“Carefully conducted studies by the U.S. government found clear-cut evidence that aloe vera extracts caused intestinal cancers in male and female laboratory rats. For that reason, the nonprofit Center for Science in the Public Interest is giving aloe vera an "avoid" rating in its Chemical Cuisine guide to food additives. Taken orally, aloe vera can cause cramps and diarrhea,” CSPI wrote.
Decolorized vs. nondecolorized
The International Aloe Science Council (IASC) responded by saying that products made to IASC standards, using ‘decolorized’ aloe are safe. Only those products that are nondecolorized, containing high levels of aloins, a family of known digestive irritants, are cause for concern.
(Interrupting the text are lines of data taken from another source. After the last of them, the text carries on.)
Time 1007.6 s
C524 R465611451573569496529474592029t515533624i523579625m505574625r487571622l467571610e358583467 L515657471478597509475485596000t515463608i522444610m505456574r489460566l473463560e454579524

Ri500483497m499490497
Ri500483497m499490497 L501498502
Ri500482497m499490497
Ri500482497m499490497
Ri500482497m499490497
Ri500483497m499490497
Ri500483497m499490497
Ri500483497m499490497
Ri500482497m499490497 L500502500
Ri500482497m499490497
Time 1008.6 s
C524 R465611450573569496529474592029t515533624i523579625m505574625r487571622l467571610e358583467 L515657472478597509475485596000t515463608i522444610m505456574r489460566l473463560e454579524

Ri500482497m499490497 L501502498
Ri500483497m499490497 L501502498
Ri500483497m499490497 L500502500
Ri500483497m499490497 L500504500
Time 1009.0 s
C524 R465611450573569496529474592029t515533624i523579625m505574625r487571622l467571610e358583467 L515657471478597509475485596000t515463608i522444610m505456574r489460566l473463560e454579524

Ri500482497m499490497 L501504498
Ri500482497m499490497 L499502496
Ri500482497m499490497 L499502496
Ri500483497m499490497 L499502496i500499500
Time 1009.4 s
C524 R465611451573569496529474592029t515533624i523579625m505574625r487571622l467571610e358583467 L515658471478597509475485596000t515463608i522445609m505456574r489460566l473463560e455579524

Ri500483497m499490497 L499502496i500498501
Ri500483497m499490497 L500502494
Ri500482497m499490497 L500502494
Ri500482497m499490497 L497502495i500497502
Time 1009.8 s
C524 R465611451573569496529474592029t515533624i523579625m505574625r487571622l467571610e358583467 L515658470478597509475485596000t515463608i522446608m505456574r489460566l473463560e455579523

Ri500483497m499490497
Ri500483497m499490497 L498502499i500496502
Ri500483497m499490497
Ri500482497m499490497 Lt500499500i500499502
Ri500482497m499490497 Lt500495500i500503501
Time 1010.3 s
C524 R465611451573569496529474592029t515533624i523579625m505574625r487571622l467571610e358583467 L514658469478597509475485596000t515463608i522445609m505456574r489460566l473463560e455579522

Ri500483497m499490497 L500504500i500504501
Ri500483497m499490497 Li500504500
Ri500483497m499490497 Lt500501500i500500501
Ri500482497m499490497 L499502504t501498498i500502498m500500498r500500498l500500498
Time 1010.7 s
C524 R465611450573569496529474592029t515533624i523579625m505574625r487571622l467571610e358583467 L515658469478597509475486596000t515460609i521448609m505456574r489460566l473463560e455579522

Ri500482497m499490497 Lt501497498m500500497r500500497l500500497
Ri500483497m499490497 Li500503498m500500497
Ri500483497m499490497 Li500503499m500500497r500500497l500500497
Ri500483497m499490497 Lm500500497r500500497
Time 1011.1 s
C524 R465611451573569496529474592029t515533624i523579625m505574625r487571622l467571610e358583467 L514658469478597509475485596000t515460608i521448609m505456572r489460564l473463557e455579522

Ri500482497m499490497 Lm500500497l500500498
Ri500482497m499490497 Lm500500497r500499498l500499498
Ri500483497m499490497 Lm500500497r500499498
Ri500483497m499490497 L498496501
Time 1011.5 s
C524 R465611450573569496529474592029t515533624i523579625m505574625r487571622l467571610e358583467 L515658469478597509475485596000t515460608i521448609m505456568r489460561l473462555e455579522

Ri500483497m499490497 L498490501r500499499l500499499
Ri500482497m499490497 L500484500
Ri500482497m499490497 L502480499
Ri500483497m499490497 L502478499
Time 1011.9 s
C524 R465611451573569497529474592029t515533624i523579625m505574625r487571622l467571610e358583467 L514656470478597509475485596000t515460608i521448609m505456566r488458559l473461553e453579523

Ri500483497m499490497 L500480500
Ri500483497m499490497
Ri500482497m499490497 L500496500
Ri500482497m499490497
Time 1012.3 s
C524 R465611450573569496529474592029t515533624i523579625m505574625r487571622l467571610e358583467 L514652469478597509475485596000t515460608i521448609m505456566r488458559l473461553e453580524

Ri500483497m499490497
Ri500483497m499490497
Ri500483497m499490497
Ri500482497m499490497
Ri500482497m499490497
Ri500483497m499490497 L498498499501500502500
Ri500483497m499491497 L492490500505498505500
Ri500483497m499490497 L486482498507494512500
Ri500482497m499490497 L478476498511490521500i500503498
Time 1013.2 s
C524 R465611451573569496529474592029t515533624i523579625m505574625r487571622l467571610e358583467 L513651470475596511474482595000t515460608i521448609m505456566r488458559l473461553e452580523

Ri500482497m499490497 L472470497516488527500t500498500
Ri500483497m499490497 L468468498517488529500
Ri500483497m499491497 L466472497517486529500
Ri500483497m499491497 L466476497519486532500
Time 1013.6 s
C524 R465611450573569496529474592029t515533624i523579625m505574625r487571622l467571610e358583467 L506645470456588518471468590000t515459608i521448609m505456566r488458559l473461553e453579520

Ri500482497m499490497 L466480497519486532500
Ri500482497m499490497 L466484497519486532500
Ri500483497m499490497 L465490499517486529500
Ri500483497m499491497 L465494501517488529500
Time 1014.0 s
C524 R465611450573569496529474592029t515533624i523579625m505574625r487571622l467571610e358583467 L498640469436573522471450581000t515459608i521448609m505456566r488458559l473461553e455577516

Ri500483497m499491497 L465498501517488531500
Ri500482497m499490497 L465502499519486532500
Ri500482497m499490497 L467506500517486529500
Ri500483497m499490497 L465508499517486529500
"The powerful laxative effect from ingesting unpurified aloe vera products would make it obvious if that's what people were consuming," said IASC executive director Devon Powell. "Decolorized (or purified) whole leaf aloe vera juice is devoid of the toxic chemicals that have caused so much concern, yet CSPI seems willing to make uninformed and sensational comments that will only serve to confuse and frighten consumers despite the facts."
The International Agency for Research on Cancer (IARC) recently published aloe vera carcinogenicity information and determined that unpurified whole leaf aloe vera juice is possibly carcinogenic to humans due to its aloin content. The IARC report also noted that purification by decolorization removes the toxic latex constituents of concern.
CSPI’s recommendation appears to be based on a study conducted in 2012 that was criticized by IASC for not making clear what form of aloe is commonly offered in the marketplace.
Aloe juice in its base, “nondecolorized” form, contains a number of compounds such as latex anthrones and anthraquinones—together known as aloins—that are known to be intestinal irritants. The IASC specifies that materials in the marketplace intended for consumption as opposed to topical use should be very low in these compounds, which are removed in the decolorizing process.
The study, by researchers from the National Center for Toxicological Research at the Food and Drug Administration indicated that "Aloe vera whole-leaf extract" is an intestinal irritant in rats and mice and a carcinogen of the large intestine in rats.
Stephen Dentali, PhD, who was then the science adviser of IASC, wrote a letter to the editor of Toxicological Sciences, where the study appeared. "At issue for IASC is that the article "omits a vital test-material qualifier from the title and throughout the article," Dentali wrote. "The research was conducted on nondecolorized aloe vera whole leaf extract, and inclusion of the term nondecolorized in the description of the tested plant material is essential to ensure that it is accurately identified. ... Failure to disclose this important distinction in the identity of the tested ingredient is simply inaccurate and grossly misleading.
"Our concern is that while it may be technically correct to leave out 'non-decolorized' from the title of the research article, it's liable to mislead consumers without it," Dentali wrote.
The IASC created and manages a third-party certification program that ensures the content and purity of aloe vera products. Products in the program are analytically tested for aloin content to ensure compliance with a maximum limit of 10 parts per million. Consumers can look for the IASC seal to purchase IASC certified products.
Speaking on the IASC's third-party certification program for aloe vera products, Mr. Powell said, "The vast majority of certified aloevera products contain less than 1 ppm aloin. The IASC does not certify unpurified aloe vera products and discourages their use. Although unpurified products are not as widely available we encourage customer awareness and avoidance of them,” Powell said.